USA: Saab asks to dismiss charges he faces and release him

    USA: Saab asks to dismiss charges he faces and release him

    MIAMI ( Associated Press) — Businessman Alex Saab, whom the United States considers a key ally of Venezuelan President Nicolás Maduro, has asked a federal court in South Florida to dismiss the money laundering charges he faces and order his immediate release under the allegation that he was illegally “kidnapped” while traveling as a diplomat to Iran.

    It is a new motion filed Monday night in which Saab took up allegations he has previously made in an attempt to show that he enjoyed diplomatic immunity at the time of his arrest and therefore cannot face charges in the United States. Joined.

    This time, however, his request is accompanied by numerous written testimonies and documents as evidence, including, among others, copies of the alleged diplomatic passport and letters sent by the Maduro government to the United States. The defense seeks to demonstrate with them that Saab’s detention in Cape Verde in June 2020 was illegal and that the United States knew at the time that the Colombian businessman was a diplomat from Venezuela.

    “The facts show without a doubt that Mr. Saab was a special envoy to Iran on behalf of Venezuela and the only question that remains is legal, and not factual, and it is this: Did Mr. Saab have diplomatic immunity when he was traveling to Iran? ?” said the businessman’s lawyers in the 39-page motion. “The answer to this question is indisputably ‘yes,’” they continued.

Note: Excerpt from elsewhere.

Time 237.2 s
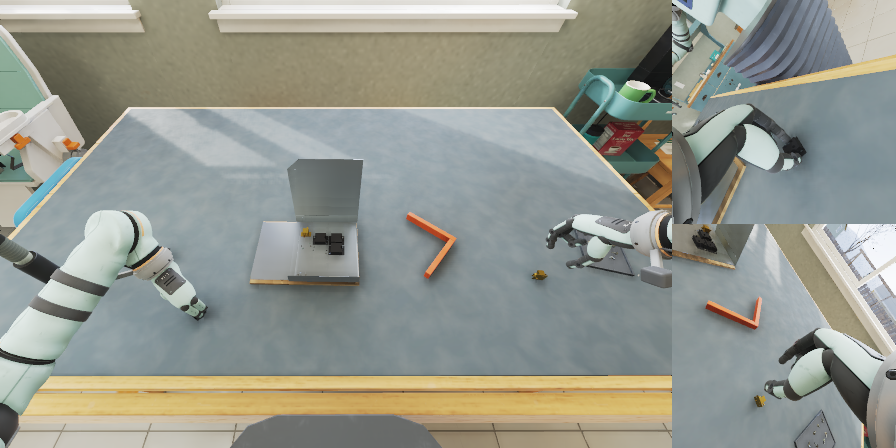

    Saab, whom Washington considers Maduro’s figurehead, was extradited from Cape Verde to face charges of laundering hundreds of millions of dollars from corrupt deals he obtained by paying bribes to Venezuelan officials in exchange for home construction contracts. economic.

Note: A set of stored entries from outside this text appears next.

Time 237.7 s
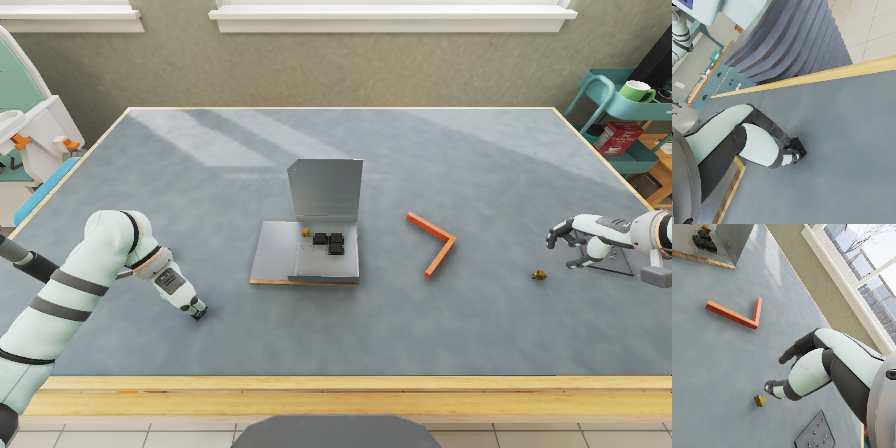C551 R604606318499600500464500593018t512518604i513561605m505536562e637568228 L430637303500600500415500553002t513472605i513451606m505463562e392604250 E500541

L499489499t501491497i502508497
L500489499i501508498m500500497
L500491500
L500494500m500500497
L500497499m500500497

    The businessman pleaded not guilty. He initially faced eight charges, but the prosecution withdrew seven of them as part of a deal sealed with Cape Verde for his extradition. If convicted, he could face up to 20 years in prison.

    Saab alleges that he was on a humanitarian mission en route to Iran when his plane stopped in Cape Verde to refuel. His lawyers assure that the United States knew that he was heading for those negotiations and that he had been notified of his immunity through diplomatic channels and by Interpol itself.

    “The court should dismiss the accusations and order the immediate release of Mr. Saab so that he can continue with his mission to Iran or return to Venezuela” to be given further instructions on that mission, the businessman’s lawyers requested in the document that appears in the online file.

    The prosecution has denied that the government knew of the alleged diplomatic status at the time of the arrest and has resisted handing over documents from the State Department requested by Saab in which it would be evidence that it did have that information.


    Associated Press reporter Joshua Goodman contributed this information.